Thursday 1 August 2013

A One-Eyed View of Racing – Revenues Up and Costs Down

Throughout my consulting career I always made sure that clients worked hard to concentrate on both sides of the business equation – put in place the strategies and innovations to grow sustainable revenues while doing everything possible to reduce costs in a similarly sustainable manner. Incredibly, I often found many clients would only concentrate on one half of this equation, and I termed it the “one-eyed view of the world”.

I don’t know why, but I read two things recently about racing that made me twitchy and, if I’m honest about it, somewhat irritable. Racing quite rightly is determined to increase its slice of the sports and betting pie and grow overall revenue so that more money flows into the sport. For owners, the big worry is that not enough comes back to us through prize-money. And yet the sport doesn’t really seem to concentrate on the cost base. Indeed, from an owner’s perspective, I think we are often seen as a cash cow, there to be well and truly milked. So what irritated me?
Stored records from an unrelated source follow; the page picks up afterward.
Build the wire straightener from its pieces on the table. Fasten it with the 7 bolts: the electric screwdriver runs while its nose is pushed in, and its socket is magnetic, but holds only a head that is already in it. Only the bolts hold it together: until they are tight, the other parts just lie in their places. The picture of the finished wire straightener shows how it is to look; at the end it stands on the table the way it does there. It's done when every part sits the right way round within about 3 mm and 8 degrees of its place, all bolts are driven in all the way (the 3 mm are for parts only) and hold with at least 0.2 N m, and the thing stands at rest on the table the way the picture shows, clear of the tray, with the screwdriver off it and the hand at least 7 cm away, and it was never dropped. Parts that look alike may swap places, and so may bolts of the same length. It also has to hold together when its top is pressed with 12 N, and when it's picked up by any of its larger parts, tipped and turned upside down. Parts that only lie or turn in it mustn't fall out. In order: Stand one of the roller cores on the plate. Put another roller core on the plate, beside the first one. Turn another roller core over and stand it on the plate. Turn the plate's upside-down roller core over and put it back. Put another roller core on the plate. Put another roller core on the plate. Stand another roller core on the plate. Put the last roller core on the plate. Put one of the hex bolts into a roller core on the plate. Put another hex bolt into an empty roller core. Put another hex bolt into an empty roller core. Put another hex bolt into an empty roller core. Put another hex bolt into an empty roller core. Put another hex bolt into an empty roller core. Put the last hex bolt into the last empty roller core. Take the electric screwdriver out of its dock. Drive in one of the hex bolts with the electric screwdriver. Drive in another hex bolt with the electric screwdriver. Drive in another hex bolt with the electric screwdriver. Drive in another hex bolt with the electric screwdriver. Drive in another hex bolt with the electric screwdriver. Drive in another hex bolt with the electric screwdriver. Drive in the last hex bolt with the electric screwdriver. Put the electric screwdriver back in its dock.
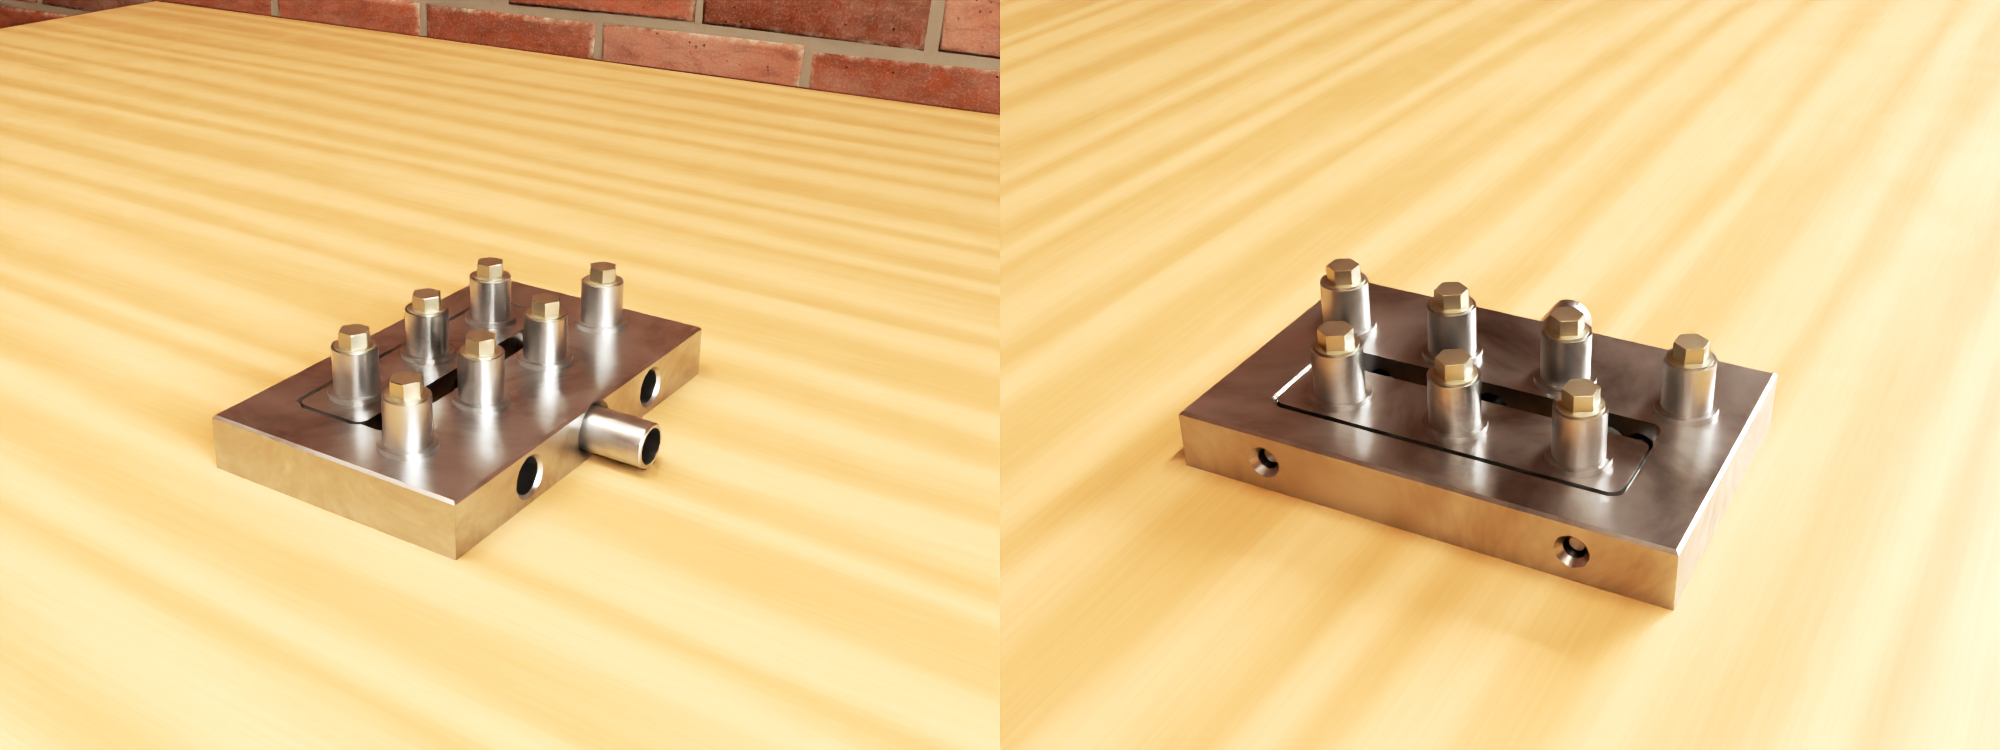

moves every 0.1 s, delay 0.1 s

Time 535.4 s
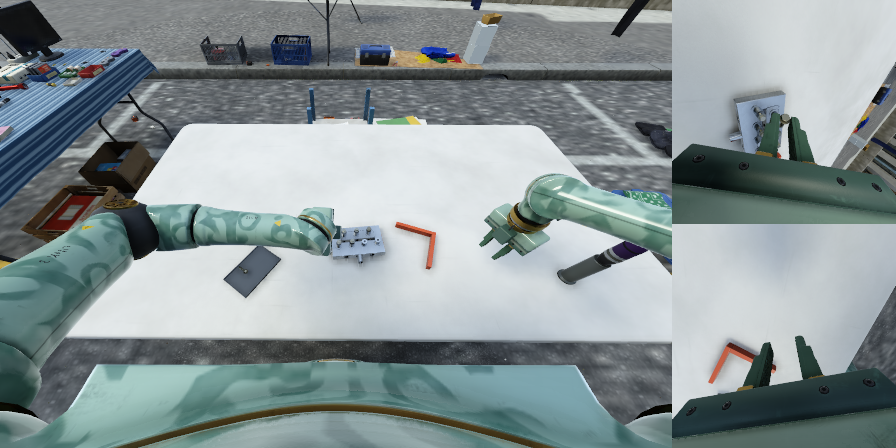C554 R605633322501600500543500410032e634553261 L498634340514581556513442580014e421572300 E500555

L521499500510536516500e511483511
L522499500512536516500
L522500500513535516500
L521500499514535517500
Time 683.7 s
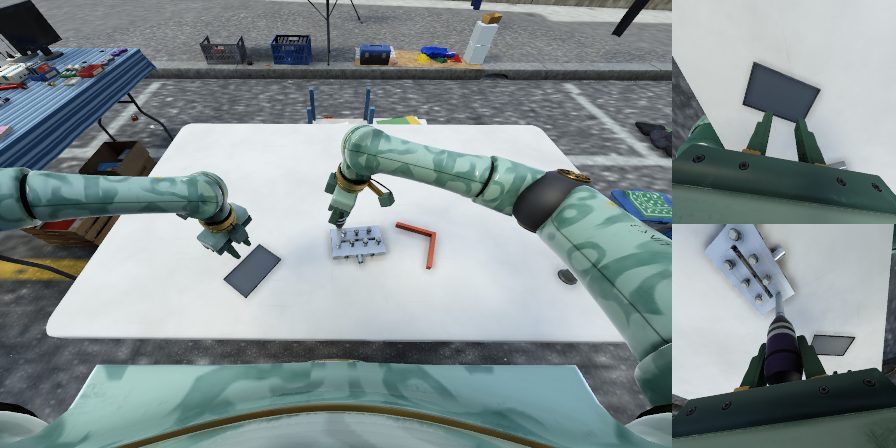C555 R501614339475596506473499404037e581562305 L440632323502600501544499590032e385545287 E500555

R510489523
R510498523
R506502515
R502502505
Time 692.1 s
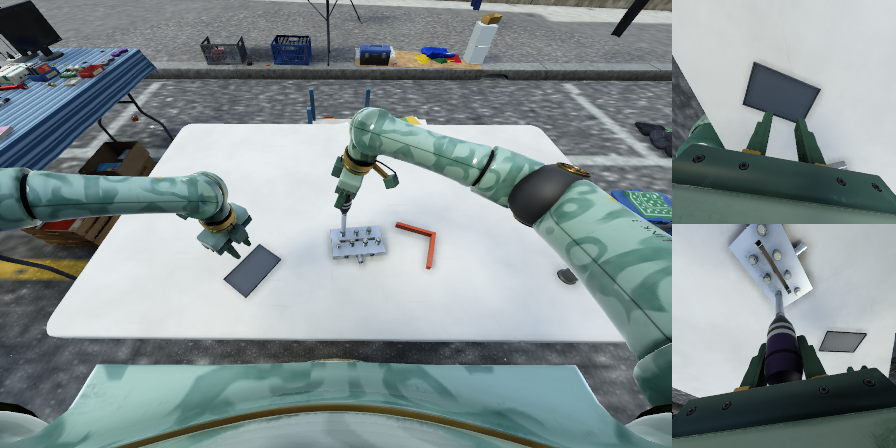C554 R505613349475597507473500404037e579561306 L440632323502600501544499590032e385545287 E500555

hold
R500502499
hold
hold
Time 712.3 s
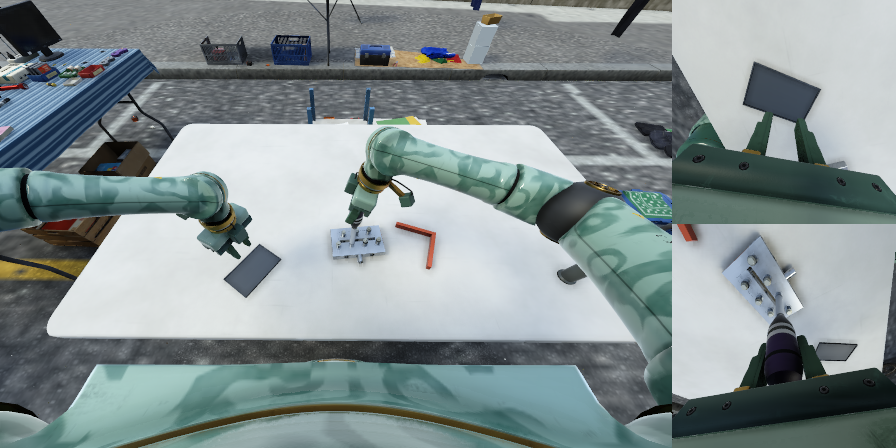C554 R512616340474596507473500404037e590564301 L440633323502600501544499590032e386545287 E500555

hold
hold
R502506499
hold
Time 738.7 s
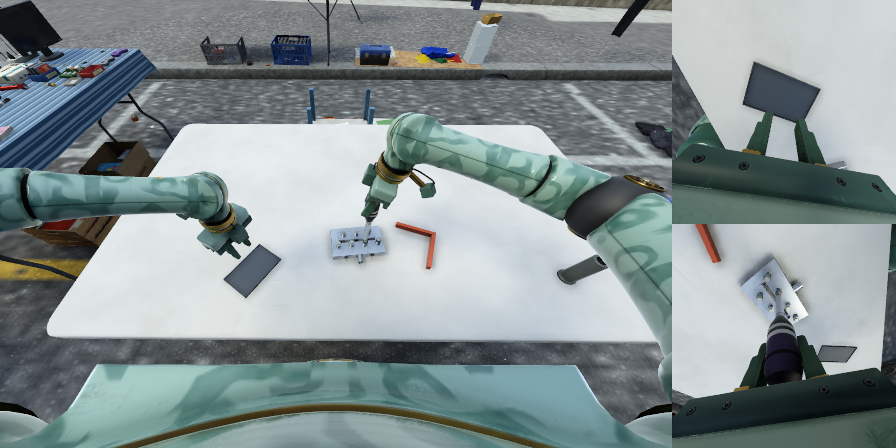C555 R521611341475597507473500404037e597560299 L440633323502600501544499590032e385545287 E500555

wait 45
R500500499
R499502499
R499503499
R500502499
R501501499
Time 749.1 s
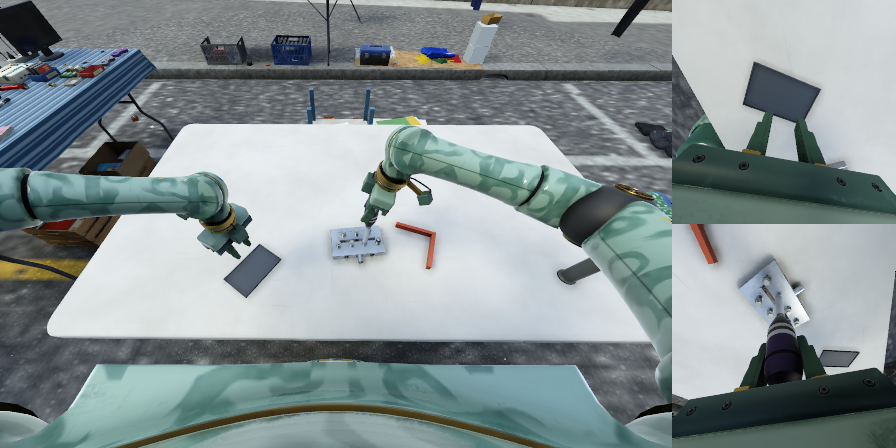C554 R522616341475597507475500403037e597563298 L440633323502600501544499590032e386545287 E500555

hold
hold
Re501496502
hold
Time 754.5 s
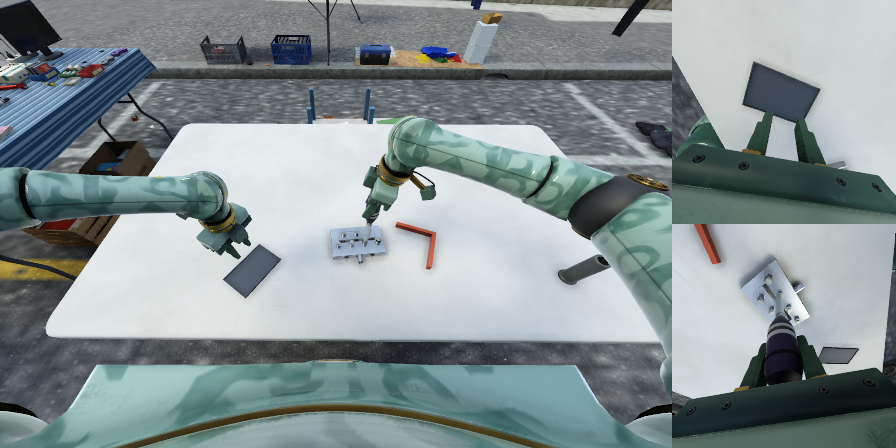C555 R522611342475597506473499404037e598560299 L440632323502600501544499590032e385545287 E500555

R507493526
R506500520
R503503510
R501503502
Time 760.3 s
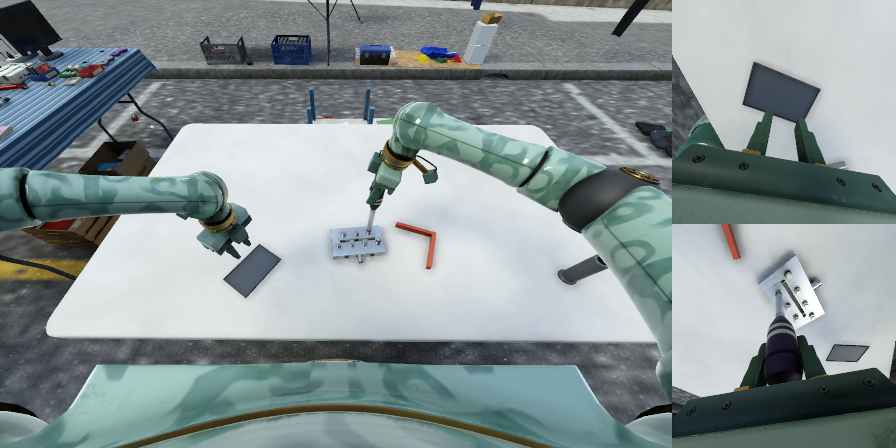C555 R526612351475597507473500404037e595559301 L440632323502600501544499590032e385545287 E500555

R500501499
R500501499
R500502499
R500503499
I noticed that on 20th July Haydock Park was (in its own words) “turning itself into a House of Fun”, with a “fantastic summer’s night of action-packed racing and live music”. Well, the “action-packed racing” was an exceptionally dreary card with only 37 runners and most of the fields not big enough to allow each-way betting. Madness topped the bill. Maximum ticket prices were £60 and, amazingly, 19,000 people turned up, thereby generating revenues well north of £1m. Win prize-money on four of the races was less than £3,000. Doubtless everyone who paid a premium price loved the music, and it has put a lot of money into the racecourse’s coffers. But as owners, will we see any of it? Great that revenue was up, but the racing was awful. If Haydock Park is first and foremost a racecourse rather than a music venue, how do we gain anything from it? Don’t get me wrong – I’m very much in favour of using racing’s assets in a way that maximises revenue, but there must be a risk that the main experience and its raison d’être is diminished. If so, Madness.

Secondly, in the latest Owner & Breeder magazine, I read about Noel Chance retiring. Great trainer, two Gold Cup winners. Jamie Snowden is now in one of his former yards, Folly House. Noel said of being a trainer, “It’s a wonderful life. I never had a bob, but I didn’t eat in a bad restaurant or stay in a bad hotel. It’s a surreal existence training racehorses. You’re dealing in vast amounts of money belonging to other people, and you tend to lose touch with reality to a certain extent. You tend to lose the value of money, particularly when it is other people’s” (my emphasis). It is that line that irritated me.

In Owners for Owners, we’ve gone out of our way to find trainers that we admire, respect and trust. So the comments I am about to make do not apply to them. They wouldn’t be on our roster if they did.

But I do think that racing authorities, many trainers and agents most definitely do not think enough about the cost base and forget that they should be husbanding owners’ hard-earned cash and doing everything possible not to waste it. At the moment, the average return on owning is less than 20%, i.e. 20p in the pound, which is a fraction of what we find in many other countries. And yet racing only really concentrates on trying to take revenues up. Maybe it should also concentrate on bringing costs down. Lots of ways of doing that: simplify the administration; rationalise the charges; avoid wasteful multiple entries; share the transport (not charging 100% for each horse when there is more than one in a box); cap training fees (they can range anywhere from £30 to £70 per day, and yet staff costs are relatively constant); refuse to bid up sales prices to ridiculous levels (aided and abetted by the agents who love the buzz of buying the top lots); making sure there is no luck money or hidden kickbacks; and avoiding bottom-of-the-barrel syndicates that double or treble the value of horses they have bought cheaply and passed on to naïve and gullible owners.

A bit of a rant, that. I did say I was irritated. I think I should discuss all this with The Curmudgeon who has been in hiding recently. I’ll find out his views over a few pints of Donnington’s fine ales here in the Cotswolds.